Mais, dans Doon de La Roche — c’est toujours la rédaction N que nous avons spécialement en vue — ce thème de la femme calomniée ne forme que le début du récit ; le reste de l’histoire appartient à un autre thème, qu’on peut désigner comme celui de « la femme persécutée, maltraitée pendant des années, finalement délivrée et vengée par son enfant [ou ses enfants] ». En effet, dans N, nous voyons Olive enfermée pendant des années dans une prison effroyable, avec un pain grossier et une cruche d’eau pour toute nourriture ; c’est son fils Landri, devenu grand, qui l’en tire et qui la venge en châtiant les traîtres qui la persécutaient. — Dans la version de F, il n’est pas question de prison : Olive est réduite à une position humiliée et précaire ; elle perd ses droits d’épouse et est réléguée dans une maison située hors de ville, où elle vit dans la misère, avec son jeune enfant, qu’on considère comme bâtard ; pour sa nourriture, on ne lui donne que deux pains par jour (v. 514 et suiv.). Tout cela a l’air d’une version adoucie du récit primitif[1].

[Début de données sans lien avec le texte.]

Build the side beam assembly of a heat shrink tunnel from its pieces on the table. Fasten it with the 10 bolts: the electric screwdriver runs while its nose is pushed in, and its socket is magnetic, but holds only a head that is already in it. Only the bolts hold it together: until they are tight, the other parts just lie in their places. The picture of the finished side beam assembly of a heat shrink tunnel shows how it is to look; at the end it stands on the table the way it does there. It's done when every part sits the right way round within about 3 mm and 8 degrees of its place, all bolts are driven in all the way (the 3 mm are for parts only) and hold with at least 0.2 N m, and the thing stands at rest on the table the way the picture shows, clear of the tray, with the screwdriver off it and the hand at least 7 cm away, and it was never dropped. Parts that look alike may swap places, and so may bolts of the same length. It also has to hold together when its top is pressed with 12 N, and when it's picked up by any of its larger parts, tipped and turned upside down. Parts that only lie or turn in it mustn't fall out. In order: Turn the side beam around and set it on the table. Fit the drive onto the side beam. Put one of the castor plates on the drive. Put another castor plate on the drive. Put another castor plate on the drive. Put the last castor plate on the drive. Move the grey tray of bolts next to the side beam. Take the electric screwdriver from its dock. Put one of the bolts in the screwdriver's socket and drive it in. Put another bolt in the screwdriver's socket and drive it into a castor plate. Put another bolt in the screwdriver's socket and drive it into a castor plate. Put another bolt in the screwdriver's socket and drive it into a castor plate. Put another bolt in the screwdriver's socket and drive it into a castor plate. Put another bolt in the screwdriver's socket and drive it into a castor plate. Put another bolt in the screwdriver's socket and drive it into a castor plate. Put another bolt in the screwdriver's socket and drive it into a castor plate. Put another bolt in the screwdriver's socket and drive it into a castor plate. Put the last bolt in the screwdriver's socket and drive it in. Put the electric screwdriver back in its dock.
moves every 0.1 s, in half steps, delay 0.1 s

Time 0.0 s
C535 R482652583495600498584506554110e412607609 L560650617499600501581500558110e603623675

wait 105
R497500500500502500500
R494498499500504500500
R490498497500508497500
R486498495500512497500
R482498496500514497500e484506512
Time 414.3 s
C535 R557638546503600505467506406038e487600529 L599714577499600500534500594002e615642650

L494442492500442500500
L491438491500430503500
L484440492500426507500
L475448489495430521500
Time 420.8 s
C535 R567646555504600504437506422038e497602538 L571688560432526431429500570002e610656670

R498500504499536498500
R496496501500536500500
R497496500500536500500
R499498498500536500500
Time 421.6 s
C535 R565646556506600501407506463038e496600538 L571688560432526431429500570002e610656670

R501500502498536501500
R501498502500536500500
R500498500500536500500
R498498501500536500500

  1. Dans F, aux v. 902 et suiv., Audegour, la seconde épouse de Doon, accuse celui-ci de continuer à entretenir des relations avec sa première femme répudiée : Ainz maintenez a tort dame Olive de France, Chascun jor i gisiez quant il vous atalente. M. Benary considère ce trait d’une sorte de bigamie comme primitif et archaïque (voir p. 365-366 de son mémoire). Mais il faut remarquer, d’abord, que, dans ce vers, ce n’est pas le poète qui parle en son propre nom : il fait parler Audegour en fureur, disant du mal d’une rivale. Ensuite, il faut rapprocher ce propos d’autres passages du poème, où Audegour accuse Olive de vivre en prostituée (v. 915 et suiv., 930-931, 945 et suiv.). De même, Tomile avait essayé de faire croire à Pépin qu’Olive s’abandonnait à tous les hommes qui la désiraient (v. 581 et suiv.). Le véritable sens de l’accusation d’Audegour aux v. 902 et suiv., est, par conséquent, que Doon est un des nombreux amants de sa première femme, devenue une vraie courtisane. Interprétés ainsi, à la lumière d’autres passages de la chanson, les vers qu’invoque M. Benary ne se rapportent plus à une véritable bigamie, et ils perdent le caractère que leur donnait l’explication du savant allemand.